KEA: Keeping Exploration Alive by Proactively Coordinating Exploration Strategies

We are grateful to Reviewer Numr for the valuable feedback and insightful questions.

• Theoretical Explanation

We have provided the theoretical explanation in our response to Reviewer hH71. Please refer to that section for a detailed discussion.

• Why the Agent Cannot Identify Unvisited States

Thank you for the insightful question. You are correct that unvisited states yield high intrinsic rewards under RND. However, since SAC updates from transitions stored in the replay buffer, unvisited states--by definition--do not appear in it. As a result, their high intrinsic rewards cannot influence the Q-values or policy updates until the agent actually reaches them. We will revise the text to make this point clearer.

• Comparison with RND-SAC

Thank you for the question. We did include RND-SAC results—please refer to Figure 3 and Table 1. The baseline labeled "RND" in our experiments is exactly SAC with RND (i.e., RND-SAC). As shown in Section 3.1, KEA (KEA-RND) improves the learning efficiency over RND-SAC. We will revise the notation in the final version to improve clarity and avoid confusion.
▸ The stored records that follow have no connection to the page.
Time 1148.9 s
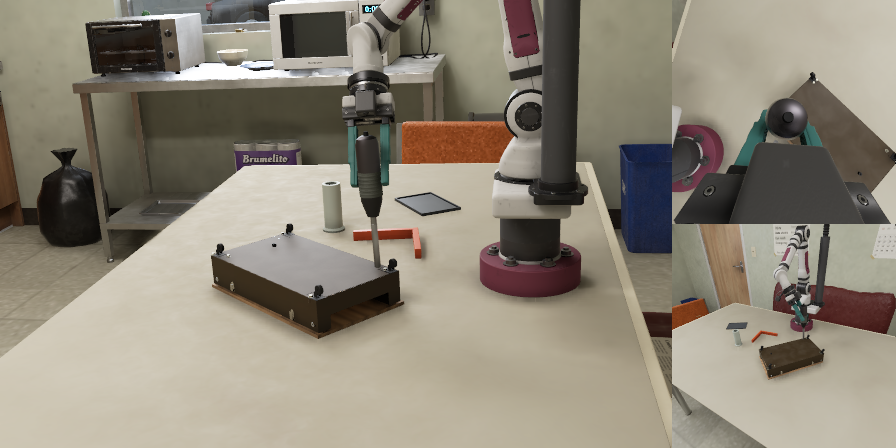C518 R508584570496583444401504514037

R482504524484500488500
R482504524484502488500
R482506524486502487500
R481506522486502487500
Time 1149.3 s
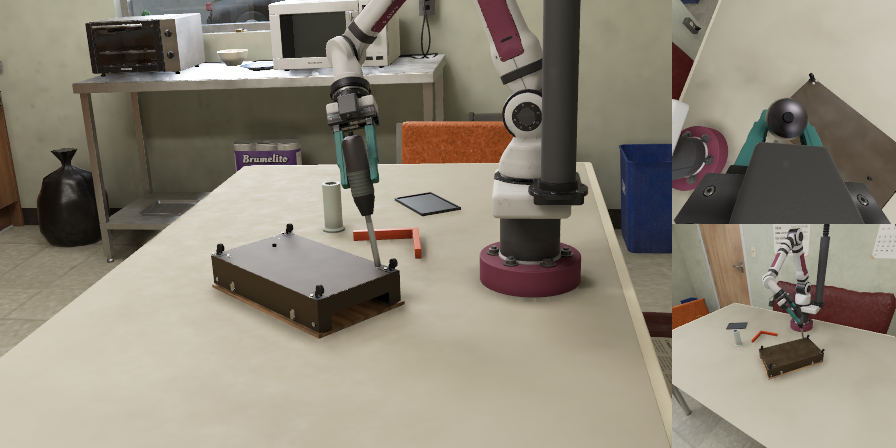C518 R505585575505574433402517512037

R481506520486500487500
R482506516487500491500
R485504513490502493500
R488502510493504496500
• Task-Specific Threshold Selection

The thresholds for Walker Run Sparse (0.3) and Cheetah Run Sparse (0.35) were set by us, not defined in the original tasks. We chose them to ensure the tasks are sufficiently challenging to highlight differences in exploration ability, without making them so difficult that all methods fail or require excessive training time. These thresholds were not tuned based on experimental results.
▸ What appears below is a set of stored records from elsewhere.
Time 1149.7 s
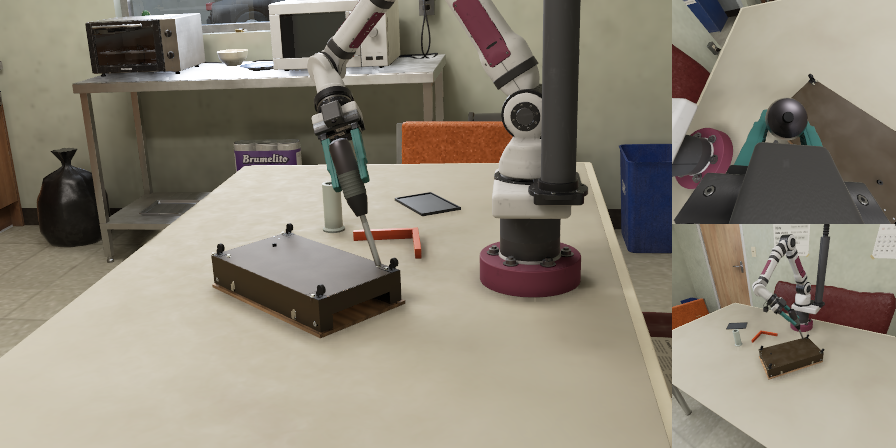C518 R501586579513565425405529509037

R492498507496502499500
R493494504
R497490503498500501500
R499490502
• Justification for Excluding RIDE

Thank you for the suggestion. We chose NovelD as a baseline because it outperforms RIDE in the original paper, and our focus was on evaluating coordination strategies rather than comparing a wide range of exploration methods. Due to space and time constraints, we were unable to include RIDE, but we believe our comparison with NovelD sufficiently demonstrates the effectiveness of KEA.

• Clarification on Supplementary Material

Thank you for the comment. We do include supplementary material, which provides an analysis of varying UTD ratios and a visualization of intrinsic rewards, entropy, and action probabilities over time to illustrate how exploration behavior evolves during training.
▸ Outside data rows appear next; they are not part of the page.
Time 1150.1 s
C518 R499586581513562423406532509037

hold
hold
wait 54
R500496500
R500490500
• Novelty and Contribution Beyond Existing Methods

Thank you for the feedback. KEA indeed builds on existing exploration methods like RND and NovelD, but our contribution lies in identifying and addressing the coordination issue that arises when combining these with off-policy algorithms like SAC. KEA introduces a lightweight and general switching mechanism that improves exploration efficiency without modifying intrinsic rewards or learning objectives. While threshold-based, the mechanism is simple, effective, and easy to integrate with existing methods. We believe this addresses a practical gap that has been largely overlooked.

• Clarification on Implementation Details

We have provided the implementation details in our response to Reviewer nUkT. In the final version, we will include additional implementation details in the Appendix to ensure clarity and reproducibility.

• Update Mechanism for $\mathcal{A}^B$

We have provided details on the update mechanism for $\mathcal{A}^B$ in our response to Reviewer nUkT. Please refer to that section for a complete explanation.

• Handling Outdated Intrinsic Rewards

Thank you for the insightful question. To address the issue of outdated intrinsic rewards in off-policy settings, we recompute the intrinsic reward for each sampled transition during training, rather than using stored values. This keeps the novelty estimates up to date and mitigates potential negative effects on performance.

We greatly appreciate Reviewer CNJg for the helpful comments and thoughtful suggestions.

• Theoretical Explanation

We have provided the theoretical explanation in our response to Reviewer hH71. Please refer to that section for a detailed discussion.

• Broader Contribution Beyond the Switching Mechanism

Thank you for the feedback. Our contribution goes beyond proposing a switching mechanism--we identify and analyze a core inefficiency in combining SAC with novelty-based exploration, and design KEA as a practical coordination solution. The method improves exploration consistency, is lightweight, and integrates easily with existing approaches.

• Faster Convergence as a Key Strength of KEA

Thank you for the comment. While final returns in some tasks (e.g., 2D Navigation, Reacher Hard Sparse) are similar between KEA-NovelD and NovelD, KEA-NovelD consistently achieves faster convergence. For instance, in 2D Navigation, KEA-NovelD reaches a return of 0.6 around 190k steps, whereas NovelD requires 250k steps, as shown in the experimental results. This demonstrates KEA’s advantage in sample efficiency, even when final performance is close.

• Comparison with Recent State-of-the-Art Methods in DeepSea

Thank you for the helpful suggestion. We agree that comparing against recent state-of-the-art exploration methods is important to demonstrate the effectiveness of KEA. To address this, we conducted additional experiments in the DeepSea environment [1], evaluating our method (KEA-RND-SAC) against the recently proposed SOFE (Castanyer et al., 2024), as well as DeRL (Schäfer et al., 2021).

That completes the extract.